In the backward Wald binary logistic regression analysis, we observed that immediate memory was the only variable as a predictive factor of MCI that survived among other VMPT parameters. A recent study from Turkey using the adapted Turkish‐language version of the RAVLT, in other words, the VMPT, showed that the subtests of the verbal memory processes, including short‐term memory recall (total learning) and long‐term memory recall (delayed free recall), were capable of differentiating MCI from mild dementia. ^32^ Our findings indirectly suggest recent functional data indicating that impaired connectivity between the right amygdala, occipital and parietal lobe, and left hippocampus is accompanied by a greater decrease in the RAVLT and immediate recall in MCI than in MDD‐MCI and controls. ^2^
To summarize, these findings suggest that the VMPT may potentially represent a novel neuropsychometric test that sufficiently differentiates MCI from MDD. Further studies with additional imaging tools, particularly those considering the relevant brain regions, should be used to differentiate patients with MDD from those in the early stages of dementia, such as MCI.

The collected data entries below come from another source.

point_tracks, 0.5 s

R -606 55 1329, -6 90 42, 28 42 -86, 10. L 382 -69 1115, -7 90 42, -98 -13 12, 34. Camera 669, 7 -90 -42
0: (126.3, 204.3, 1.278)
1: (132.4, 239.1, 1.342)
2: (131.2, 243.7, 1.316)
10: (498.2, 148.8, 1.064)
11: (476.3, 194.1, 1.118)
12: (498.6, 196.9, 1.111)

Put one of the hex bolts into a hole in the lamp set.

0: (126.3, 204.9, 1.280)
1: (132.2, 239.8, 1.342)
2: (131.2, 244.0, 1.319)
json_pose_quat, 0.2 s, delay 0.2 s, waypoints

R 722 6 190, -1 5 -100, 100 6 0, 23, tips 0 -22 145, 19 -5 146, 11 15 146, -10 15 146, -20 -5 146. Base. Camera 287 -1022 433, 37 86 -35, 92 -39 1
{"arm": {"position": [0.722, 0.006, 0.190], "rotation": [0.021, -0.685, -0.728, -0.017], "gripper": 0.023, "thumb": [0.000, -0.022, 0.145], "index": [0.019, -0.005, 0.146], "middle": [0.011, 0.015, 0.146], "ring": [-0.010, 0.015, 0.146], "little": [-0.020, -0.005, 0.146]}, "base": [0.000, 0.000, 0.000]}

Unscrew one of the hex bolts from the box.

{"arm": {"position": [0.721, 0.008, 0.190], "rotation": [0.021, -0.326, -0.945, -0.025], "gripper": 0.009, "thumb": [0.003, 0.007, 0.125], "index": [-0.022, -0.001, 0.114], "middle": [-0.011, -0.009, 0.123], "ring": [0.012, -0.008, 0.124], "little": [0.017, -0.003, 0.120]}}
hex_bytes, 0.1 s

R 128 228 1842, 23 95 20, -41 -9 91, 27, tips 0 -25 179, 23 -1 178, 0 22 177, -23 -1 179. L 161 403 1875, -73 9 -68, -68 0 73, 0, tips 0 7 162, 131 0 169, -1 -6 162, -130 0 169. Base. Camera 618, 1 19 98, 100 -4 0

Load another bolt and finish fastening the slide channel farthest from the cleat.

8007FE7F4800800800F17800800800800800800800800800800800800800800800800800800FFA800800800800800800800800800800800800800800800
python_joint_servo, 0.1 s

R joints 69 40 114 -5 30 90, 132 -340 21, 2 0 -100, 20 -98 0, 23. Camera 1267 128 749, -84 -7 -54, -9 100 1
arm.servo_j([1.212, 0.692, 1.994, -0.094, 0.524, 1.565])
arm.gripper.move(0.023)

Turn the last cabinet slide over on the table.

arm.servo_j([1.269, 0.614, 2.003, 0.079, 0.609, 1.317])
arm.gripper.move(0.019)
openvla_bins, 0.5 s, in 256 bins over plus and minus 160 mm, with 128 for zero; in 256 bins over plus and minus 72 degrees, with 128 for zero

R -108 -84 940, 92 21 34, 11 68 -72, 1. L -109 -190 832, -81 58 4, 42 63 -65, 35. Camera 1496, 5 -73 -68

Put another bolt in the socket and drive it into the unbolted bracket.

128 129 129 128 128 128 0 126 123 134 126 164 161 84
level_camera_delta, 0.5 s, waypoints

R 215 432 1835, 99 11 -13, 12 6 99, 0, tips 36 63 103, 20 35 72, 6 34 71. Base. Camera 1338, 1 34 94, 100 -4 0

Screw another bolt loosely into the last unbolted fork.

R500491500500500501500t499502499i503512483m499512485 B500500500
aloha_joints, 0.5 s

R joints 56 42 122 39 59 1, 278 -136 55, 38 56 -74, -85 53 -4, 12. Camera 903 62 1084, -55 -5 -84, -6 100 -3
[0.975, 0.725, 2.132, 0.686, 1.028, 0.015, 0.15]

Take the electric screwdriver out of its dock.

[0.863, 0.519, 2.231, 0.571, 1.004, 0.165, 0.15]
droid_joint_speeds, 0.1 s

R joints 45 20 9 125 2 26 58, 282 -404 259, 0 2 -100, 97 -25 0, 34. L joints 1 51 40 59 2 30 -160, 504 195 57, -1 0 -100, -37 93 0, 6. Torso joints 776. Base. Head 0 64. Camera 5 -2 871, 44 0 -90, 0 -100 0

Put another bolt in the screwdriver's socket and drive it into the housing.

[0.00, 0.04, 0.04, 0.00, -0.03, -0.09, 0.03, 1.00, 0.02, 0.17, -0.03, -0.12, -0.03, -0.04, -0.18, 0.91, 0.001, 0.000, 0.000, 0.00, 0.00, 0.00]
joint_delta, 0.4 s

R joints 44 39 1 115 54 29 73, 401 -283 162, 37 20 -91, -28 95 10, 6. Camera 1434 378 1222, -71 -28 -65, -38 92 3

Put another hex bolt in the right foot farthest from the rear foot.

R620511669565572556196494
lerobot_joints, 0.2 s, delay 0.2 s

Despite some minor limitations, such as the small sample size and lack of a control group, this study is clinically significant in showing that practical and powerful cognitive tests are essential in identifying subtle cognitive impairments in both MDD and MCI patients. Such a purely clinical approach can be reinforced with practical morphological assessment tools, of which the MVMRS total score assessment seems to be a particularly suitable candidate.
The authors declare no conflicts of interest. Author disclosures are available in the supporting information.
The ethics committee at Bayindir Hospital Icerenkoy, Istanbul, Turkey, approved the study protocol. Written informed consent was obtained from all participants or, in the case of cognitively impaired persons, from a proxy (usually a guardian or a family member).